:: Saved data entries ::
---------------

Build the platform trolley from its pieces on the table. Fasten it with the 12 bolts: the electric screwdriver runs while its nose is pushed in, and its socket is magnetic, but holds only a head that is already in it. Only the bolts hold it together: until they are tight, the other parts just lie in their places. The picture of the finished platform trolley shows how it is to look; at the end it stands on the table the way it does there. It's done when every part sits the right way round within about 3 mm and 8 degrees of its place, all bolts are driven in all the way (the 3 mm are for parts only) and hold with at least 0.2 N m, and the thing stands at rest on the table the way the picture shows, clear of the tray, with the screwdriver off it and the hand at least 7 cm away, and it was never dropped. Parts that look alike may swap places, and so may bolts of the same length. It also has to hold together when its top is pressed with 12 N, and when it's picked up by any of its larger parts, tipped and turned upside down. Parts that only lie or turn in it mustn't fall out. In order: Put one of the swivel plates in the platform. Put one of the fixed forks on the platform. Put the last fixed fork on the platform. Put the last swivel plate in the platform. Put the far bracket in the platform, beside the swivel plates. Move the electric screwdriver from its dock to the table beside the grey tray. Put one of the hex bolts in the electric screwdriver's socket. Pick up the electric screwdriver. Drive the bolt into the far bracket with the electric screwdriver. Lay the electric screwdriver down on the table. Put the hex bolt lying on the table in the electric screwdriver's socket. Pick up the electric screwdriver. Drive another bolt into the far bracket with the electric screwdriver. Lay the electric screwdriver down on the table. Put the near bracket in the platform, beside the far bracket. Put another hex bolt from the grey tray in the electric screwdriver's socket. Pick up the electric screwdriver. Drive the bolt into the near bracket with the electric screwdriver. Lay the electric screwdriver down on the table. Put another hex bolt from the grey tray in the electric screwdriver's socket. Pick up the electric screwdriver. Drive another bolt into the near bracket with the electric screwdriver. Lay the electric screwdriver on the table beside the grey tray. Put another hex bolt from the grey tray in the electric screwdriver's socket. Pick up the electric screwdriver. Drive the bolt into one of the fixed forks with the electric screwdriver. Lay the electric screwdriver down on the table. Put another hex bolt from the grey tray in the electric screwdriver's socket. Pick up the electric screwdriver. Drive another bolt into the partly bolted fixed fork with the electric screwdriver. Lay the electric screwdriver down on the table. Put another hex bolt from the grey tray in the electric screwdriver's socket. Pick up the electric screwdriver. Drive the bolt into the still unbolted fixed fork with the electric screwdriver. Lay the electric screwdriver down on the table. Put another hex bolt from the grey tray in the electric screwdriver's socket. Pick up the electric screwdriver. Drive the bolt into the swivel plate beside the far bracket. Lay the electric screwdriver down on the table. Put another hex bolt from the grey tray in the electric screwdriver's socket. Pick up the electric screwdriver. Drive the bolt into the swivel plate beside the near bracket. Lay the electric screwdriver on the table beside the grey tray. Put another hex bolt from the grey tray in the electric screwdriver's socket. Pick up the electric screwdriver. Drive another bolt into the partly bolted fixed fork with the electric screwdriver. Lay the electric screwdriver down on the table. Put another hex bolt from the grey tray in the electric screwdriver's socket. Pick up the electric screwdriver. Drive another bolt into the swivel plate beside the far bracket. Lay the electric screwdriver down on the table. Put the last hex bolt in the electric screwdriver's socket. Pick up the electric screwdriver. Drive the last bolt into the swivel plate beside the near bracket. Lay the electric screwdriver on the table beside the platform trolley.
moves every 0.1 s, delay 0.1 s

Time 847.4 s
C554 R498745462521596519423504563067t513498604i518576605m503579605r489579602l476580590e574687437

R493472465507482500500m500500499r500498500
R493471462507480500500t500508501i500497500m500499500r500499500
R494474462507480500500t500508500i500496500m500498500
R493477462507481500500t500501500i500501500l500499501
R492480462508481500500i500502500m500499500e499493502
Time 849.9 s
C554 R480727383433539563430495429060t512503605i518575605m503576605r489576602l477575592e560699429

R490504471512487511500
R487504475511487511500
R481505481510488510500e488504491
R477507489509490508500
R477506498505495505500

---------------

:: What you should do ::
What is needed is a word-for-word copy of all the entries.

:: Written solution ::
Build the platform trolley from its pieces on the table. Fasten it with the 12 bolts: the electric screwdriver runs while its nose is pushed in, and its socket is magnetic, but holds only a head that is already in it. Only the bolts hold it together: until they are tight, the other parts just lie in their places. The picture of the finished platform trolley shows how it is to look; at the end it stands on the table the way it does there. It's done when every part sits the right way round within about 3 mm and 8 degrees of its place, all bolts are driven in all the way (the 3 mm are for parts only) and hold with at least 0.2 N m, and the thing stands at rest on the table the way the picture shows, clear of the tray, with the screwdriver off it and the hand at least 7 cm away, and it was never dropped. Parts that look alike may swap places, and so may bolts of the same length. It also has to hold together when its top is pressed with 12 N, and when it's picked up by any of its larger parts, tipped and turned upside down. Parts that only lie or turn in it mustn't fall out. In order: Put one of the swivel plates in the platform. Put one of the fixed forks on the platform. Put the last fixed fork on the platform. Put the last swivel plate in the platform. Put the far bracket in the platform, beside the swivel plates. Move the electric screwdriver from its dock to the table beside the grey tray. Put one of the hex bolts in the electric screwdriver's socket. Pick up the electric screwdriver. Drive the bolt into the far bracket with the electric screwdriver. Lay the electric screwdriver down on the table. Put the hex bolt lying on the table in the electric screwdriver's socket. Pick up the electric screwdriver. Drive another bolt into the far bracket with the electric screwdriver. Lay the electric screwdriver down on the table. Put the near bracket in the platform, beside the far bracket. Put another hex bolt from the grey tray in the electric screwdriver's socket. Pick up the electric screwdriver. Drive the bolt into the near bracket with the electric screwdriver. Lay the electric screwdriver down on the table. Put another hex bolt from the grey tray in the electric screwdriver's socket. Pick up the electric screwdriver. Drive another bolt into the near bracket with the electric screwdriver. Lay the electric screwdriver on the table beside the grey tray. Put another hex bolt from the grey tray in the electric screwdriver's socket. Pick up the electric screwdriver. Drive the bolt into one of the fixed forks with the electric screwdriver. Lay the electric screwdriver down on the table. Put another hex bolt from the grey tray in the electric screwdriver's socket. Pick up the electric screwdriver. Drive another bolt into the partly bolted fixed fork with the electric screwdriver. Lay the electric screwdriver down on the table. Put another hex bolt from the grey tray in the electric screwdriver's socket. Pick up the electric screwdriver. Drive the bolt into the still unbolted fixed fork with the electric screwdriver. Lay the electric screwdriver down on the table. Put another hex bolt from the grey tray in the electric screwdriver's socket. Pick up the electric screwdriver. Drive the bolt into the swivel plate beside the far bracket. Lay the electric screwdriver down on the table. Put another hex bolt from the grey tray in the electric screwdriver's socket. Pick up the electric screwdriver. Drive the bolt into the swivel plate beside the near bracket. Lay the electric screwdriver on the table beside the grey tray. Put another hex bolt from the grey tray in the electric screwdriver's socket. Pick up the electric screwdriver. Drive another bolt into the partly bolted fixed fork with the electric screwdriver. Lay the electric screwdriver down on the table. Put another hex bolt from the grey tray in the electric screwdriver's socket. Pick up the electric screwdriver. Drive another bolt into the swivel plate beside the far bracket. Lay the electric screwdriver down on the table. Put the last hex bolt in the electric screwdriver's socket. Pick up the electric screwdriver. Drive the last bolt into the swivel plate beside the near bracket. Lay the electric screwdriver on the table beside the platform trolley.
moves every 0.1 s, delay 0.1 s

Time 847.4 s
C554 R498745462521596519423504563067t513498604i518576605m503579605r489579602l476580590e574687437

R493472465507482500500m500500499r500498500
R493471462507480500500t500508501i500497500m500499500r500499500
R494474462507480500500t500508500i500496500m500498500
R493477462507481500500t500501500i500501500l500499501
R492480462508481500500i500502500m500499500e499493502
Time 849.9 s
C554 R480727383433539563430495429060t512503605i518575605m503576605r489576602l477575592e560699429

R490504471512487511500
R487504475511487511500
R481505481510488510500e488504491
R477507489509490508500
R477506498505495505500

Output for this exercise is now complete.